Her thought process is seriously compromised right now.  You can talk to her and she will answer in one to two sentences at a time.  Not a lot.  There are some nonsense ramblings out of the blue that she says...like she is talking out loud all these things that are going through her head.  Some of her thoughts are precious.  When she looks at her husband and out of the blue says "Yes Michael you really do have pretty eyes".  Or when he is helping her out of her chair, she looks at him very disconcerting and says "Michael, you're losing weight."  Seriously?  Really?  She's concerned with her hubby losing weight?  Like I said, that's how she's built.  I am cherishing her 'out loud' thinking right now.  She's saying whatever she wants, no filter, no discretion, no warnings.  Brutal honesty.

We all are very aware that she may only have a few more good days of being alert and awake.  Already just in the last couple of days, her sleeping is increasing ten fold.  There will come a time where she will be difficult to get her to communicate with us, let alone get out of bed.  Therefore a hospital bed is being delivered Friday to put in the living room so she doesn't have to be stuck in the bedroom all day.  That marks another turning point for her.  She didn't ever want to get a hospital bed, but she did discuss with me not dying in her own bed.  For her own reasons.

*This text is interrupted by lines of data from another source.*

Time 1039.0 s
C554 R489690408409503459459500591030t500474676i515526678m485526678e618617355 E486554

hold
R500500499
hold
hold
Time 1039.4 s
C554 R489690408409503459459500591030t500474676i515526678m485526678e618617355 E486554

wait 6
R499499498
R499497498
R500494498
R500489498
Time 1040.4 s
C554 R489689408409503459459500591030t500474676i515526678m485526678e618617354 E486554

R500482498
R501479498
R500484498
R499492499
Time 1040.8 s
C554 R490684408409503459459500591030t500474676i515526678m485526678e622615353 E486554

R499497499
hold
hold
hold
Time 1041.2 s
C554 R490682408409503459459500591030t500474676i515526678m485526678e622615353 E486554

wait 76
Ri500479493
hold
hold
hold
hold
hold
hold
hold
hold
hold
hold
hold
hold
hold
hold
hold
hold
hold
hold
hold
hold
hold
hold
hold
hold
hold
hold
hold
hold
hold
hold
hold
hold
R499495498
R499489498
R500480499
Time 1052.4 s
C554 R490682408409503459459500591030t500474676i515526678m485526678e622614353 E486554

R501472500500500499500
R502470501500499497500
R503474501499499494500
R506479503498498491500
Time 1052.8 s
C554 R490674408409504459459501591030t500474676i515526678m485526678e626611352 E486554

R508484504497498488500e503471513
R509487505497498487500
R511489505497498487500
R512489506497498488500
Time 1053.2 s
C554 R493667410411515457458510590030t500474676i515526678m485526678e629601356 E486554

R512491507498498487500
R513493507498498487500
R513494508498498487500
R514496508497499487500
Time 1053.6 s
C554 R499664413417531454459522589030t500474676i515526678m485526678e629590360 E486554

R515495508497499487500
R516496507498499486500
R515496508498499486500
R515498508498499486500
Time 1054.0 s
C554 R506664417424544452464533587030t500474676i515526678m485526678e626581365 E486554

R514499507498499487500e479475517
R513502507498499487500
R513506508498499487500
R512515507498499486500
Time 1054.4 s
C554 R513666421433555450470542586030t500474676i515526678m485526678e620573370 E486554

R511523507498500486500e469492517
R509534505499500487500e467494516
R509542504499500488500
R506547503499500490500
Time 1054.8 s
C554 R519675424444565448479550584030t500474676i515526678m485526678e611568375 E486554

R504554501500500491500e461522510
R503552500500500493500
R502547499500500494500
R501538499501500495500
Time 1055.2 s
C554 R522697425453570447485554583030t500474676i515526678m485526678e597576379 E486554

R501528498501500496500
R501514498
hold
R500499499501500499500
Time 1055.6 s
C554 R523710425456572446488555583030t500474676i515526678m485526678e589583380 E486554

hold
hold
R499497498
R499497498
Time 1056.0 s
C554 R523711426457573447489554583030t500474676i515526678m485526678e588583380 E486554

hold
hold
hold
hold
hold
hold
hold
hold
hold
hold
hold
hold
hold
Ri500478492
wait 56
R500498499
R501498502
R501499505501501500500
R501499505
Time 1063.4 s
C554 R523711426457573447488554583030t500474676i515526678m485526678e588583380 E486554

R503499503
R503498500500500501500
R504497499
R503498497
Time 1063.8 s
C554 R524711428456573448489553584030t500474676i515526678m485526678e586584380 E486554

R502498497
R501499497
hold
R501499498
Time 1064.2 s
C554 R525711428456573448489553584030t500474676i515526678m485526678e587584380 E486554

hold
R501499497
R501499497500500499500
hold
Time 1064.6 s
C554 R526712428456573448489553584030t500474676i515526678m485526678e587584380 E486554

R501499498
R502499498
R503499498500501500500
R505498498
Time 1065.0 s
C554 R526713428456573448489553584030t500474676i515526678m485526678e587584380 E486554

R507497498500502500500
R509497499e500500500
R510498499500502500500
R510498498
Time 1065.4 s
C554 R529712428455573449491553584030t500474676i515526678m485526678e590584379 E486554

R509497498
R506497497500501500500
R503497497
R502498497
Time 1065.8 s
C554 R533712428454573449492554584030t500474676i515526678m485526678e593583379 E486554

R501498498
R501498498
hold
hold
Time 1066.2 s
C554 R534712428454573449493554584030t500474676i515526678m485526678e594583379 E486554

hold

Our Hospice nurse Amber, is a saint in my eyes right now.  I have told her at least three or four times in the last five days that she ALWAYS knows the right things to say to me and to mom and to Michael.  And she does.  She's obviously amazing at what she does and she was born to do what she does.  I would not want any other nurse taking care of my mother.  Amber puts things into perspective and always gives me different and appropriate ways to look at things.  She sheds a light on a subject in a way I would never consider.  It's heart touching to say the least that a nurse can have such a positive influence on my daily thinking.  And my Mother ADORES Amber.  She trusts her.  She loves her.  Just like she loves me.  Their relationship is one that we wish we never had to have and if we never met Amber, it would be because my Mom didn't have cancer and I would be ok with that.  She's in our life for a reason.  She's perfect.

I apologize for the rambling but once I get going, there are times I can't shut off my brain.  As for me, I think I am doing ok.  I don't sleep much, but I have plenty of time for that later.  Today my morning started off at 3:30am bright and early after going to bed around 1am.  One of these days I will crash.  Hard.  But for now we will keep plugging away and being thankful for each breath that she takes, thankful that I have my daughter's softball practices (helping coach) to let me escape for a few hours a week.  Need that.  Oh do I ever need that.  Last night practice was freezing cold, windy, and just downright miserable, but watching my lil redhead do THE best slides into second base was just what the doctor ordered.  I was so proud.  I was beaming.  I was SMILING.  I was happy.